Representative fluorescent images a and normalized mean fluorescence intensities b of P. aeruginosa wildtype and ΔrhlA without or with exogenous rhamnolipids and with ΔrhlA genetically complemented with rhlA on flat (n = 20 TopoUnits), pro (n = 9 TopoUnits) and anti-attachment (n = 9 TopoUnits) surfaces after 24 h incubation under static conditions. Data shown in boxes extend from the 25th to 75th percentiles and lines in boxes correspond to the median values. Whiskers go down to the smallest and up to the largest values. Statistical analysis was done using a two-way ANOVA with Dunnett’s multiple comparisons test (*p < 0.05; **p < 0.01; ***p < 0.001; ****p < 0.0001). P-value WT vs rhlA on the 881 topography = 6.54E−13. Representative images c and normalized mean fluorescence intensity d of P. aeruginosa wildtype, ΔrhlI without or with exogenous C4-HSL, ΔrhlI genetically complemented with rhlI, ΔrhlR and ΔrhlR genetically complemented with rhlR on flat (n = 20 TopoUnits), pro (n = 4 TopoUnits) and anti-attachment (n = 16 TopoUnits) surfaces after 24 h incubation under static conditions. Data shown in boxes extend from the 25th to 75th percentiles and lines in boxes correspond to the median values. Whiskers go down to the smallest and up to the largest values. Statistical analysis was done using a two-way ANOVA with Dunnett’s multiple comparisons test (* p < 0.05; ** p < 0.01; *** p < 0.001; **** p < 0.0001). P-value WT vs rhlI and rhlR on the 881 topography < 1.00E−15. Scale bar: 50 µm. For Fig. 7b, d, the source data are provided as a Source Data file.

Fig. 8. Colonization of pro- (697) and anti- (881) attachment PU TopoUnits compared with flat PU implanted subcutaneously in mice.

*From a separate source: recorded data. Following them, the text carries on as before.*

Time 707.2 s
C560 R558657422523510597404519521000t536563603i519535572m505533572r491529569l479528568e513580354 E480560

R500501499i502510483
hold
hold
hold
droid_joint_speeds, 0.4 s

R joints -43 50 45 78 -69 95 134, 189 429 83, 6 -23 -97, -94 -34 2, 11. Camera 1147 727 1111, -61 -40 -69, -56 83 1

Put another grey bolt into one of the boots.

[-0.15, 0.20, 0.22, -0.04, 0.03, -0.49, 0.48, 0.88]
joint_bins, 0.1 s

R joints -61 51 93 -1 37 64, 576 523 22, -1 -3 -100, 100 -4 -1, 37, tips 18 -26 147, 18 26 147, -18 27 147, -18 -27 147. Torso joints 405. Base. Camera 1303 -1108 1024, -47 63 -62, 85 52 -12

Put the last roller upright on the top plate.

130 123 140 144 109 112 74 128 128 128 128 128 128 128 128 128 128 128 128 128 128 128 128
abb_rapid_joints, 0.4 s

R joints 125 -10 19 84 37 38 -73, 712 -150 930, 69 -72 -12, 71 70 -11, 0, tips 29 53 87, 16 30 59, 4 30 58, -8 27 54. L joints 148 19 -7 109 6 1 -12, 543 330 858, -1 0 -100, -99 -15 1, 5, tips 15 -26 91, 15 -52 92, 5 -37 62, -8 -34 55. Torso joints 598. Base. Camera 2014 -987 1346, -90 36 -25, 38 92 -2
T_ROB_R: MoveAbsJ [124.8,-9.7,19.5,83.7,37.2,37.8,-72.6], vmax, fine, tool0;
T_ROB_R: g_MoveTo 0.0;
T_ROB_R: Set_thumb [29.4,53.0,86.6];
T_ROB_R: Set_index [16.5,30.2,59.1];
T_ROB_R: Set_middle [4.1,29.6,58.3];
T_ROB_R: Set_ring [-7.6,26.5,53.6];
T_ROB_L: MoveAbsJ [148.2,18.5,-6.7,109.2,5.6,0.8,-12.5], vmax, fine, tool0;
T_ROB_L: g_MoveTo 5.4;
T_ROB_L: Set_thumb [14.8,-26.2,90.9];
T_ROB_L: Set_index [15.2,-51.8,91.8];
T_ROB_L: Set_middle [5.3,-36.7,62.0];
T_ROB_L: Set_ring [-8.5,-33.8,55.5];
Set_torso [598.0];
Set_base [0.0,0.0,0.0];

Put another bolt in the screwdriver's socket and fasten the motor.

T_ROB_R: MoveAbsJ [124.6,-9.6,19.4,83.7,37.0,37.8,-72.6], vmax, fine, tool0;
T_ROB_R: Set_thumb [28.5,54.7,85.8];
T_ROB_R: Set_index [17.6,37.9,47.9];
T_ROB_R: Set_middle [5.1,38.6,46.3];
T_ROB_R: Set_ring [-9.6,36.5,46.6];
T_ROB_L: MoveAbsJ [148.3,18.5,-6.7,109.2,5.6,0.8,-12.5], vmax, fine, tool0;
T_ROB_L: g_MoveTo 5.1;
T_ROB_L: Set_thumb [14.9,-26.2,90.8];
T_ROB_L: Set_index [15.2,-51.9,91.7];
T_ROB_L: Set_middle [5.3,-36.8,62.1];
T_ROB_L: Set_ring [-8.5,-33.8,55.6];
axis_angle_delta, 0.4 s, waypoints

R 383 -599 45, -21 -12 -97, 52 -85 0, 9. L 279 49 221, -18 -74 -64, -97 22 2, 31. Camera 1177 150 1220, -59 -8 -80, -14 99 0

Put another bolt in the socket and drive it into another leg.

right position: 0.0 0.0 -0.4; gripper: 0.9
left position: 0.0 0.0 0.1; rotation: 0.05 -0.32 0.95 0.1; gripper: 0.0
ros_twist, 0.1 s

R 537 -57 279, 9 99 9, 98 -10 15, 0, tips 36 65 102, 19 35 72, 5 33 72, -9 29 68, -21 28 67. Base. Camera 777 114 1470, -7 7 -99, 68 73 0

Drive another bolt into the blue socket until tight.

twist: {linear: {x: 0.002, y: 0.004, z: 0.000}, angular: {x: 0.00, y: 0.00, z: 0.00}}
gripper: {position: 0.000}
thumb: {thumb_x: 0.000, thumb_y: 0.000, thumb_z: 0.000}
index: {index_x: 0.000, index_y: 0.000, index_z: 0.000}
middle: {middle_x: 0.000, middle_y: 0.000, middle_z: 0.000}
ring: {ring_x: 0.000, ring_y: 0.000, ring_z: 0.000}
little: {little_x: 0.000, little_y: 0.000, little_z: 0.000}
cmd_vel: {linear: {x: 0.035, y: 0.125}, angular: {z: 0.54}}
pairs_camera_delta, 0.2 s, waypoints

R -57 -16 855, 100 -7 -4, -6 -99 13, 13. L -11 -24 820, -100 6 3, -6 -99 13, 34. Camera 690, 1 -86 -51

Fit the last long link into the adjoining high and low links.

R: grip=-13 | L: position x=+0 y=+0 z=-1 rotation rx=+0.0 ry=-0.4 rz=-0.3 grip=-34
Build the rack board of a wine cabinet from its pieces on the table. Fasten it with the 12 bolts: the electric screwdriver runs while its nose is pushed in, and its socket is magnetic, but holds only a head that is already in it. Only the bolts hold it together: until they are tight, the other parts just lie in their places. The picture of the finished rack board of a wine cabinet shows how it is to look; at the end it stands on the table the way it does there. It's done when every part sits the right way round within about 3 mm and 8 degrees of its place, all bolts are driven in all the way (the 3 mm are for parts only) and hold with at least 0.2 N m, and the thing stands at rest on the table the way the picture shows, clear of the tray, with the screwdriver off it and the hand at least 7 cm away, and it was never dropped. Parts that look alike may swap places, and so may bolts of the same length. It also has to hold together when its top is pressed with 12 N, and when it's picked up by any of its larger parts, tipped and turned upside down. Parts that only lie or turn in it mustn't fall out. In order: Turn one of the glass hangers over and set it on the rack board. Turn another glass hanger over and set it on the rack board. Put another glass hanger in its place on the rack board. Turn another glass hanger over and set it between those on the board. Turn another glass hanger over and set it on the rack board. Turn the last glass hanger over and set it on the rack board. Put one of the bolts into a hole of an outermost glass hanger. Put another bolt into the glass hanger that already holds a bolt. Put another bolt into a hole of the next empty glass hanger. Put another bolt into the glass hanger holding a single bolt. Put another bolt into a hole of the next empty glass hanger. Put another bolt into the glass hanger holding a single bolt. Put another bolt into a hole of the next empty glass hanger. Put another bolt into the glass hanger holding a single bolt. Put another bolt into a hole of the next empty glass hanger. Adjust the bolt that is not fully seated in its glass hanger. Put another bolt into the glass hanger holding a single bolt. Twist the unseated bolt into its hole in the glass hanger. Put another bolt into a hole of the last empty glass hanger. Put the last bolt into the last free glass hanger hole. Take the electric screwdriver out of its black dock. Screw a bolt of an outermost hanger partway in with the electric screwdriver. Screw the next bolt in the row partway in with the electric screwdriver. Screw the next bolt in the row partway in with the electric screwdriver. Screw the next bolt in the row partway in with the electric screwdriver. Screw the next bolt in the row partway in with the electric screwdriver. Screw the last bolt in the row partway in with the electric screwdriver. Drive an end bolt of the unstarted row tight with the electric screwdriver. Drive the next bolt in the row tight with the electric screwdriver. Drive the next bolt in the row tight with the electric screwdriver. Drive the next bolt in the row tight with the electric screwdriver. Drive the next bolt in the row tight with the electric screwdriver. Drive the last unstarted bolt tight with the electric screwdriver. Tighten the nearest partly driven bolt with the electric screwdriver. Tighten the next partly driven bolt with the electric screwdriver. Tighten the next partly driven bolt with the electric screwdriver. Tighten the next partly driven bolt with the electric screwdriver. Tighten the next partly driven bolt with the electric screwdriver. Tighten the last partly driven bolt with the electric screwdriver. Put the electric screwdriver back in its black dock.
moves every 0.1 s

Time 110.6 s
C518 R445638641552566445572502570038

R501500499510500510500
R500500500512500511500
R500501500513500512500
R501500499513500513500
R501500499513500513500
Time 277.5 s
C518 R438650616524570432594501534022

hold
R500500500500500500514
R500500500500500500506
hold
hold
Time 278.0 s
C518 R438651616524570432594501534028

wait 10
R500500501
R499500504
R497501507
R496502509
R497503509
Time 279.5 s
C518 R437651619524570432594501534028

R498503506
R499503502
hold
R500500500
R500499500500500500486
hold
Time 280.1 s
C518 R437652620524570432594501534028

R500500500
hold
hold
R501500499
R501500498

After implantation, mice were allowed to recover for 4 days prior to infection with P. aeruginosa for a further 4 days. The implants were recovered and imaged via confocal fluorescence microscopy. a Representative images of P. aeruginosa PAO1 pcE2C (red) constitutively expressing the fluorescent protein E2Crimson. Upper panels, scale bar 50 µm; Lower panels, fluorescent images overlaid on brightfield images; scale bar, 20 µm. b Quantification of P. aeruginosa pcE2C surface coverage from individual explants (one per mouse) using constitutive E2C fluorescence. TopoUnits 881 (n = 8 mice) and 697 (n = 7 mice; one implant was unrecoverable) were compared with Flat PU (n = 8 mice). Statistical analysis was done using one way ANOVA with Tukey’s multiple comparison test. 697 vs 881, p = <0.0001 ****; flat vs 881, p = <0.0001 ****; flat vs 697 p = 0.9328, NS, not significant. The source data are provided as a Source Data file. c Representative images of explanted TopoUnits 881 and 697 stained for bacteria and host cells. Lefthand panels: orange, PAO1 bacteria detected using IHC antibody PA1-73116 and secondary anti-rabbit Alexa 555. Righthand panels: brightfield images of the lefthand panels stained in addition with DAPI (for DNA nuclei, blue) and FM1-43 (for cell membranes, green). Scale bars, 10 μm. d Sterile explant recovered after 4 days showing increased host cell migration on the upper side of TopoUnit 881 compared with the flat side indicative of an asymmetrical host response. Blue, DAPI, DNA stained nuclei (blue), FM1-43 stained membranes, green. Scale bar, 100 μm.